Home Practice Fusion: ‘Google Apps For Doctors’ Ramps Up

Practice Fusion: ‘Google Apps For Doctors’ Ramps Up

Practice Fusion is a startup making waves in the health 2.0 market. The product is a free, web-based EMR (electronic medical record) system for physicians. It runs in the browser and has been marketed as a ‘Google Apps for doctors’, providing patient management, scheduling, secure email and more.

The business model is largely serving ads, which allows the product to be free – although users can pay $250 $100 per month for an ad-free version. The company has just announced it has signed up 1,300 medical professionals since launch in November of 2007 and is currently serving “more than a quarter million patients.”

Online healthcare is a market with some big-spending competitors – including Google Health, Microsoft’s Healthvault and Revolution Health. Although as we’ll see below, Practice Fusion is a different product to those of Google and Microsoft. The key difference is in the target market: Practice Fusion is for professionals (doctors), while the big guns are targeting consumers.

Privacy Pain Point?

Apart from the ads, Practice Fusion also makes money by selling anonymized patient and doctor data from its system to third parties. Before the privacy advocates among us have heart attacks, the company says that it in both business models, it maintains strict privacy standards – in particular HIPAA compliance (Health Insurance Portability and Accountability Act). In a recent New York Times article, Practice Fusion CEO Ryan Howard stated that their system doesn’t collect “the names or other personally identifiable information of patients”.

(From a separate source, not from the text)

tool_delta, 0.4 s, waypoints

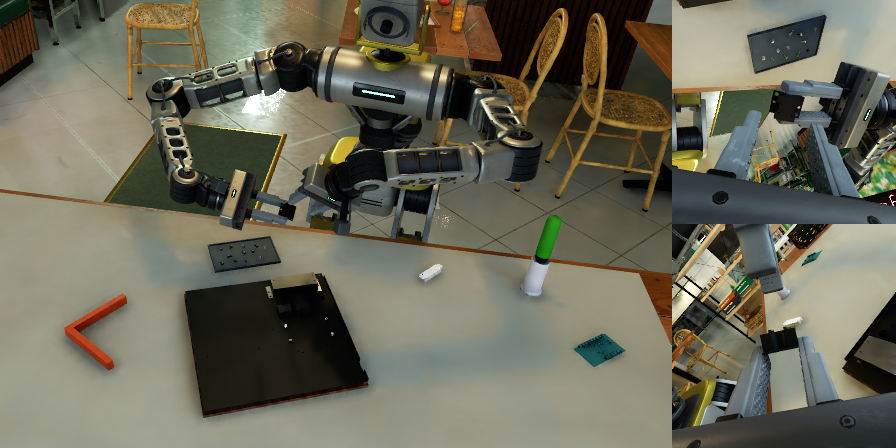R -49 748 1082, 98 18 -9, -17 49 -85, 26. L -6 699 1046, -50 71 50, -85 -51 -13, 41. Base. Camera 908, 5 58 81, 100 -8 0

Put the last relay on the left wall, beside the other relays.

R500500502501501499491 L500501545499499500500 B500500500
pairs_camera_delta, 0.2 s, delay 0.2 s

In terms of the technical side of Practice Fusion, Adobe evangelist and all-round RIA expert Ryan Stewart looked into it back in March. After noting that it uses Adobe’s Flex in the user interface, Ryan pointed out that historically EMR software has been expensive and painful:

“…there are huge costs associated with adding an EMR system. The major players; Misys and Nextgen cost a ton of money and manpower to implement. Practice Fusion on the other hand, is free, browser-based and has a relatively low barrier to entry.”

In a separate post, ZDNet’s Dan Farber also mentionedCerner, Epic Systems and IDX as examples of old-school competitors that cost tens of thousands of dollars per seat.

Ease of use is to the fore in Practice Fusion’s promotion materials; the company claims that users will be up and running in just 5 minutes (“live in five”). There’s not much argument from us that a low-cost, streamlined browser service like Practice Fusion has a lot of potential. Although it will face the same issues that Google Apps has in the office software market – security, scalability, whether it’s appropriate to host sensitive data in the cloud, and so on. Practice Fusion is targting small physician practices, which indicates that there’s a long way to go before its solution will be viable for larger organisations, such as hospitals.

Click for larger screenshot

For more details about the Practice Fusion product, check out this article on healthcare epistemocrat.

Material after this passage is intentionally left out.